Friday, July 22, 2016

Shredded to Bits

9 July 2016

I’m happy to report that Mario & Tatiana got over their malaise today. They were a bit more relaxed & chatty with me, which made me feel good. Feeling the odd man out, unable to communicate, is always a terrible feeling. But we bonded over the struggle to handle 4 large & very aggressive hooded mountain tanagers at once. I needed Mario’s help to get them all out of the net; one of the poor guys had gotten the net tangled around the grooves in its tongue & I was afraid it would writhe so much it would rip its own tongue off – which I’ve seen happen & is terrible (fortunately, with his help all tongues were in tact). It must have been a small flock of the tanagers passing through because while we were trying to disentangle the 4 from the net, there were 2 others screeching at us from nearby trees.

A queue of waiting birds

Hooded mountain tanager wings

Hooded mountain tanager

While these are beautiful birds & a still photo makes them appear quite calm, I assure you, they are anything but! They are incredible strong & incredibly hostile in defending themselves against sudden man-handling by large, strange, stinky mammals. We had to process them in an assembly line so they wouldn’t shred any one person’s hands if we held them too long (it took almost 2 hours to get all 4 done). As mainly fruit eaters, their beaks are incredibly strong, not to mention their raptor like claws with half-inch long daggers for nails & vice like grips.
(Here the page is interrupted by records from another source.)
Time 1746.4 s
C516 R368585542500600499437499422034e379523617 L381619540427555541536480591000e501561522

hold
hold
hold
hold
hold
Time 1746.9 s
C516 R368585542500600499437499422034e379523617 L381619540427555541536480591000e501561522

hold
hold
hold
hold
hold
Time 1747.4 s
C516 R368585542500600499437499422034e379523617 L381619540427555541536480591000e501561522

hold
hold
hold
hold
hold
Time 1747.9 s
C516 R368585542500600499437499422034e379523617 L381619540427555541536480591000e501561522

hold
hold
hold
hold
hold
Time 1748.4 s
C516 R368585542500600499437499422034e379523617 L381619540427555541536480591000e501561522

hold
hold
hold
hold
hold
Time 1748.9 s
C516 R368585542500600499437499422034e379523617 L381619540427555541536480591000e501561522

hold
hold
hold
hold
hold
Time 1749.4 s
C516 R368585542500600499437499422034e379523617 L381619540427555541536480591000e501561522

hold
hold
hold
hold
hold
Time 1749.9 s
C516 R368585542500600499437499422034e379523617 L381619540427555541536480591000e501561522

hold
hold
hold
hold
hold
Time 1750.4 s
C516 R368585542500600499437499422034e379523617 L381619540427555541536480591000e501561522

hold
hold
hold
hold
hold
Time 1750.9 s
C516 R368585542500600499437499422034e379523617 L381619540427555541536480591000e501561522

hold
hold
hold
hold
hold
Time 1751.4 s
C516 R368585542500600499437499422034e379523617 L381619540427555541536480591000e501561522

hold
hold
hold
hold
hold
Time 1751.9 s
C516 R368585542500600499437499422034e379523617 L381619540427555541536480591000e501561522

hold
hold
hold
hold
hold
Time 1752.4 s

It. Was. Painful. So of course we’re griping & arguing with these poor birds the whole time, laughing at each other as we share our “dolor”.

Hooded mountain tanager

To keep them from biting, we wrapped their beak w/1st aid tape


There was a surprise when we got back to the station tonight: Luke from the Netherlands. It makes me feel a little bit better about the lack of info I got in coming here, knowing that I’m not the only one. Mario was told that an American male would be coming to the station last Wed. & that was all he knew (the male part was right), but it never happened. Then on Friday, he got a call & was told that the guy would be coming on Sunday. Surprise, surprise, he showed up on Saturday! Poor guy arrived around 9am to an empty station (the farmer at least unlocked the house for him) and waited around all day for us to come back around 6:30pm. I immediately switched to English & was so relieved to be able to talk to someone again (his Spanish is way better than mine, so he’ll have no problem here). I was also, as I said, somewhat relieved to hear that he wasn’t given any info about conditions here either. So I did my best to give him a bit of an orientation: explain the ways of the station & what he should expect in the field tomorrow. He’s a recent biology undergraduate from southern Holland, who has done lots of work with birds & plans on spending the next 3 months in Colombia with this organization working on the country-wide cataloguing project. He’ll move to the next station with Mario & Tatiana next week, but they’ll only be there for a month, so I’m not sure (& neither is he) where they’ll send him after that.

Either way, it’ll be nice to have someone I can easily turn to for English translations over the next 4 days :) So thanks for coming, Luke!